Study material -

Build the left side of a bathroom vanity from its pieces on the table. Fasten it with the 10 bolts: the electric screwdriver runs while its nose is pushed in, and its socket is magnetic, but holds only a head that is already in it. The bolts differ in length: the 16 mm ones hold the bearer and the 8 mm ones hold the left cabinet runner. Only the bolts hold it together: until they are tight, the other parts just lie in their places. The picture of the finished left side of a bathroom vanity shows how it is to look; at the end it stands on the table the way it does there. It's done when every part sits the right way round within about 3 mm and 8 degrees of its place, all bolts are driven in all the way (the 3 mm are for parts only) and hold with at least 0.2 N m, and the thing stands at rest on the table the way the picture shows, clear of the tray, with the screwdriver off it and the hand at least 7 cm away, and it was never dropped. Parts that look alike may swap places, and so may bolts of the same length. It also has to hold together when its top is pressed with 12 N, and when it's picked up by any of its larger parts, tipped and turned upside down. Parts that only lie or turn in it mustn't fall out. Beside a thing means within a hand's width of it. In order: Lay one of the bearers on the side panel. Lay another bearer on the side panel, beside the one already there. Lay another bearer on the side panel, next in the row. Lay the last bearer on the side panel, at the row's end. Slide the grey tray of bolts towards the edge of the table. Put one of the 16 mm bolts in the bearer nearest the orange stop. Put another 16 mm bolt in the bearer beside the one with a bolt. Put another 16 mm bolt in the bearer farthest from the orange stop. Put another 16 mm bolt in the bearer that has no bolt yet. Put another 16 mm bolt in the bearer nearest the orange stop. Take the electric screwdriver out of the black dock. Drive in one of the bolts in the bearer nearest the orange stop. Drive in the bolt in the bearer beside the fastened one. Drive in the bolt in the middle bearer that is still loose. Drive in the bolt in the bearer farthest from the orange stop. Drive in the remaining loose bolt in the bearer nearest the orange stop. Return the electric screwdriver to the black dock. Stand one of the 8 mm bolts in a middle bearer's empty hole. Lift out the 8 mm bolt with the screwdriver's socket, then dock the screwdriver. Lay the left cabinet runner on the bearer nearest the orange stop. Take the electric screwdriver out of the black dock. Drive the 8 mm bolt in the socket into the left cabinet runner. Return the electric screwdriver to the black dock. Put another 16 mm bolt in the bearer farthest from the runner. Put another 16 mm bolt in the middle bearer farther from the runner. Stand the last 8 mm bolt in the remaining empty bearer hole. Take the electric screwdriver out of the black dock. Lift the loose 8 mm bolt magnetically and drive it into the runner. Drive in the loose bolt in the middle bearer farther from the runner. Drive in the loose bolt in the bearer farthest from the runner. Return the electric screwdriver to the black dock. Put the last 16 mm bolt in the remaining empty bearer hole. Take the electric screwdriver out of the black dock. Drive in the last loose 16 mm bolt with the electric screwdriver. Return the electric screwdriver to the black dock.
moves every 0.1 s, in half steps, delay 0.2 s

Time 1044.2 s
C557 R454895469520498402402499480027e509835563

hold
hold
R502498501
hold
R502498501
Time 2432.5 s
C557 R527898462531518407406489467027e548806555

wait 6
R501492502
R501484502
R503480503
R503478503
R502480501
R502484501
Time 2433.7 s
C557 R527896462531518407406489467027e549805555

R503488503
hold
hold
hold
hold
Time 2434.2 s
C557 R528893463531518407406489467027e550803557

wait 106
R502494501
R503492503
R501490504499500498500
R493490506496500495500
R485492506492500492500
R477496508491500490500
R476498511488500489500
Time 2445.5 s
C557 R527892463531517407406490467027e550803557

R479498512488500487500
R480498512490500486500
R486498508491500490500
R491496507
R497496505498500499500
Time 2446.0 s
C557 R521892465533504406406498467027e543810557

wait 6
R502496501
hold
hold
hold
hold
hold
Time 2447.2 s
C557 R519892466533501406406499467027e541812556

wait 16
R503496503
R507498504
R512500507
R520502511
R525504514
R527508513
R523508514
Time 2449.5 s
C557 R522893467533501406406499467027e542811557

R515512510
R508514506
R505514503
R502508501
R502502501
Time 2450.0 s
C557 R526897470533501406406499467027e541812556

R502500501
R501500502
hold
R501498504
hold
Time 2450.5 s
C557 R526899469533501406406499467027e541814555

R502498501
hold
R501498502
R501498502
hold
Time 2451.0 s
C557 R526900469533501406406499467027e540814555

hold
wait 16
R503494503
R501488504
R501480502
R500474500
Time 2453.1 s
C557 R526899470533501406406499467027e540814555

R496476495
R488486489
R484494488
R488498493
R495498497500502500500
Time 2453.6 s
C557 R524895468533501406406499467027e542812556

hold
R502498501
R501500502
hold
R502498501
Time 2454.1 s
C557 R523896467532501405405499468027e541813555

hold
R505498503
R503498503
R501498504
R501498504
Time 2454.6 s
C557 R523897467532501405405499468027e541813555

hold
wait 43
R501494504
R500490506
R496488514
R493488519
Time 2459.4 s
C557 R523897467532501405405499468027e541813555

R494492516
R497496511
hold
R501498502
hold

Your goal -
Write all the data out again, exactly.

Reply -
Build the left side of a bathroom vanity from its pieces on the table. Fasten it with the 10 bolts: the electric screwdriver runs while its nose is pushed in, and its socket is magnetic, but holds only a head that is already in it. The bolts differ in length: the 16 mm ones hold the bearer and the 8 mm ones hold the left cabinet runner. Only the bolts hold it together: until they are tight, the other parts just lie in their places. The picture of the finished left side of a bathroom vanity shows how it is to look; at the end it stands on the table the way it does there. It's done when every part sits the right way round within about 3 mm and 8 degrees of its place, all bolts are driven in all the way (the 3 mm are for parts only) and hold with at least 0.2 N m, and the thing stands at rest on the table the way the picture shows, clear of the tray, with the screwdriver off it and the hand at least 7 cm away, and it was never dropped. Parts that look alike may swap places, and so may bolts of the same length. It also has to hold together when its top is pressed with 12 N, and when it's picked up by any of its larger parts, tipped and turned upside down. Parts that only lie or turn in it mustn't fall out. Beside a thing means within a hand's width of it. In order: Lay one of the bearers on the side panel. Lay another bearer on the side panel, beside the one already there. Lay another bearer on the side panel, next in the row. Lay the last bearer on the side panel, at the row's end. Slide the grey tray of bolts towards the edge of the table. Put one of the 16 mm bolts in the bearer nearest the orange stop. Put another 16 mm bolt in the bearer beside the one with a bolt. Put another 16 mm bolt in the bearer farthest from the orange stop. Put another 16 mm bolt in the bearer that has no bolt yet. Put another 16 mm bolt in the bearer nearest the orange stop. Take the electric screwdriver out of the black dock. Drive in one of the bolts in the bearer nearest the orange stop. Drive in the bolt in the bearer beside the fastened one. Drive in the bolt in the middle bearer that is still loose. Drive in the bolt in the bearer farthest from the orange stop. Drive in the remaining loose bolt in the bearer nearest the orange stop. Return the electric screwdriver to the black dock. Stand one of the 8 mm bolts in a middle bearer's empty hole. Lift out the 8 mm bolt with the screwdriver's socket, then dock the screwdriver. Lay the left cabinet runner on the bearer nearest the orange stop. Take the electric screwdriver out of the black dock. Drive the 8 mm bolt in the socket into the left cabinet runner. Return the electric screwdriver to the black dock. Put another 16 mm bolt in the bearer farthest from the runner. Put another 16 mm bolt in the middle bearer farther from the runner. Stand the last 8 mm bolt in the remaining empty bearer hole. Take the electric screwdriver out of the black dock. Lift the loose 8 mm bolt magnetically and drive it into the runner. Drive in the loose bolt in the middle bearer farther from the runner. Drive in the loose bolt in the bearer farthest from the runner. Return the electric screwdriver to the black dock. Put the last 16 mm bolt in the remaining empty bearer hole. Take the electric screwdriver out of the black dock. Drive in the last loose 16 mm bolt with the electric screwdriver. Return the electric screwdriver to the black dock.
moves every 0.1 s, in half steps, delay 0.2 s

Time 1044.2 s
C557 R454895469520498402402499480027e509835563

hold
hold
R502498501
hold
R502498501
Time 2432.5 s
C557 R527898462531518407406489467027e548806555

wait 6
R501492502
R501484502
R503480503
R503478503
R502480501
R502484501
Time 2433.7 s
C557 R527896462531518407406489467027e549805555

R503488503
hold
hold
hold
hold
Time 2434.2 s
C557 R528893463531518407406489467027e550803557

wait 106
R502494501
R503492503
R501490504499500498500
R493490506496500495500
R485492506492500492500
R477496508491500490500
R476498511488500489500
Time 2445.5 s
C557 R527892463531517407406490467027e550803557

R479498512488500487500
R480498512490500486500
R486498508491500490500
R491496507
R497496505498500499500
Time 2446.0 s
C557 R521892465533504406406498467027e543810557

wait 6
R502496501
hold
hold
hold
hold
hold
Time 2447.2 s
C557 R519892466533501406406499467027e541812556

wait 16
R503496503
R507498504
R512500507
R520502511
R525504514
R527508513
R523508514
Time 2449.5 s
C557 R522893467533501406406499467027e542811557

R515512510
R508514506
R505514503
R502508501
R502502501
Time 2450.0 s
C557 R526897470533501406406499467027e541812556

R502500501
R501500502
hold
R501498504
hold
Time 2450.5 s
C557 R526899469533501406406499467027e541814555

R502498501
hold
R501498502
R501498502
hold
Time 2451.0 s
C557 R526900469533501406406499467027e540814555

hold
wait 16
R503494503
R501488504
R501480502
R500474500
Time 2453.1 s
C557 R526899470533501406406499467027e540814555

R496476495
R488486489
R484494488
R488498493
R495498497500502500500
Time 2453.6 s
C557 R524895468533501406406499467027e542812556

hold
R502498501
R501500502
hold
R502498501
Time 2454.1 s
C557 R523896467532501405405499468027e541813555

hold
R505498503
R503498503
R501498504
R501498504
Time 2454.6 s
C557 R523897467532501405405499468027e541813555

hold
wait 43
R501494504
R500490506
R496488514
R493488519
Time 2459.4 s
C557 R523897467532501405405499468027e541813555

R494492516
R497496511
hold
R501498502
hold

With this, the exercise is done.